Granted Spurs haven’t been doing well in the league this season and are well off the top four – much nearer the relegation spots in fact – but they’re well placed to qualify out of their Champions League* group even though they got gubbed 7-2 at home against Bayern Munich. And the players surely are as accomplished as they were last season. If it is true they may be a little stale that can be laid at the foot of the club’s hierarchy, notoriously unwilling to make the outlays necessary to attract players to the club. (Okay, the new stadium’s costs are a factor in that.)
But Pochettino has surely outperformed his resources and is still young in managerial terms. Will his sacking come to be seen as a huge mistake?
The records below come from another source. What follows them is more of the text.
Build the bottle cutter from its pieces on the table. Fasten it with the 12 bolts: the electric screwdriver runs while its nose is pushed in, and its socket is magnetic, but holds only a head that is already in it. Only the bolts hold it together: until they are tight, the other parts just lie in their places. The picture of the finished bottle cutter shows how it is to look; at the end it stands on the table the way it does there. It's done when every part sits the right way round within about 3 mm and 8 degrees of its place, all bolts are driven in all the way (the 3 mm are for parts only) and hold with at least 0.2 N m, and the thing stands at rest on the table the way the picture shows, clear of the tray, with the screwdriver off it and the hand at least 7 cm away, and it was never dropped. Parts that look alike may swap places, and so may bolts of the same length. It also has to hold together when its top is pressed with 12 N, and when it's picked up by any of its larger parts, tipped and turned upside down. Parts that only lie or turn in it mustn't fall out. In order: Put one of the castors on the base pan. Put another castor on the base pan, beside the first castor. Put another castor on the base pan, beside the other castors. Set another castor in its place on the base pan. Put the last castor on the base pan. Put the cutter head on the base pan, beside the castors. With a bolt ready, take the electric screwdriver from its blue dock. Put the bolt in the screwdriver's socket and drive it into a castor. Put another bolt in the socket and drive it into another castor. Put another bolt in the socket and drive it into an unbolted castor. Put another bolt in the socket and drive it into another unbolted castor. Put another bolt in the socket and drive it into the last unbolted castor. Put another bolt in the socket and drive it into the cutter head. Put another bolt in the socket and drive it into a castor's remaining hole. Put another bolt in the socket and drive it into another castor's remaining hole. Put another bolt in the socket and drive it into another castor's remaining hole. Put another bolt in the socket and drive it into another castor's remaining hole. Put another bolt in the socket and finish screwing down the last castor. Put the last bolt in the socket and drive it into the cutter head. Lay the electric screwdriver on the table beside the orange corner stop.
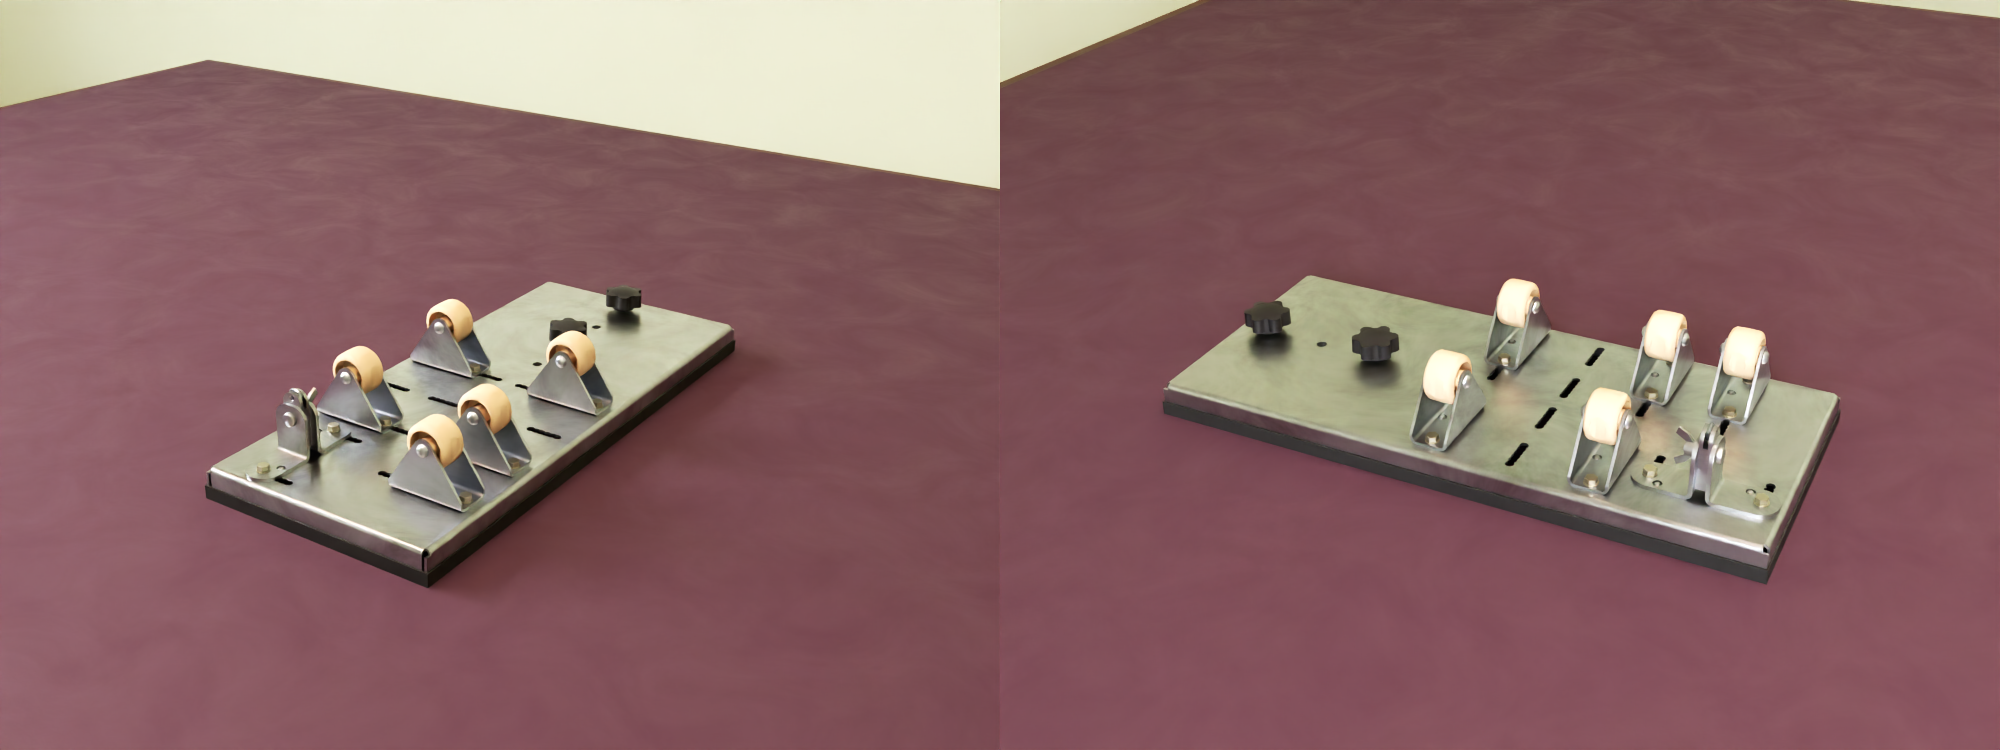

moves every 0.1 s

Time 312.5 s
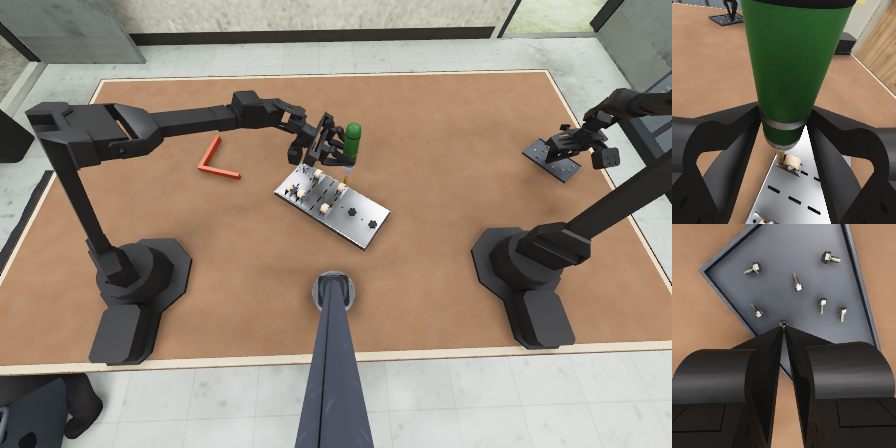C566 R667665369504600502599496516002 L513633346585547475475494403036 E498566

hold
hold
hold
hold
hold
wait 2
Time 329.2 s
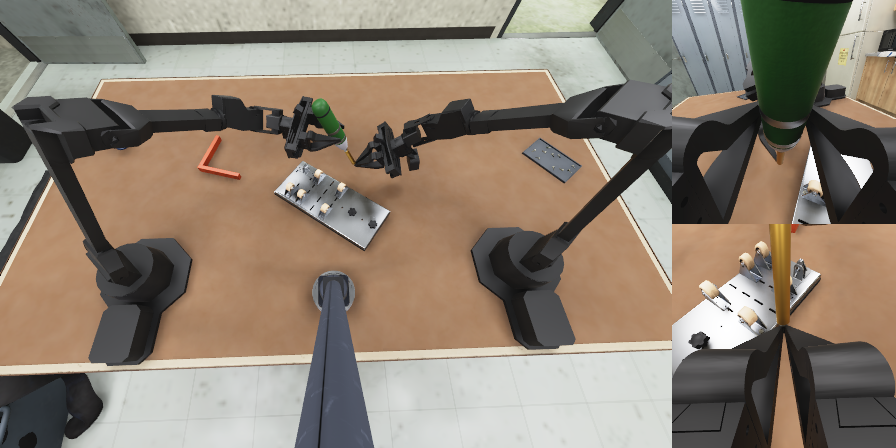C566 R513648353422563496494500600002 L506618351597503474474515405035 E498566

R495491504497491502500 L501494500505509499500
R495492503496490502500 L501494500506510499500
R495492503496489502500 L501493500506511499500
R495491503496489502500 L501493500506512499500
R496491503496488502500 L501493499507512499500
Given Spur’s traditional style of play Mourinho’s pragmatism seems an unlikely fit – as it was at Manchester United – and will inevitably lead to dissatisfaction among the fans, and probably quite quickly at that.
This may be a hostage to fortune as it is possible (if unlikely) that Mourinho (whose best days seem to be behind him) will lead Spurs to a Champions League win this season. But.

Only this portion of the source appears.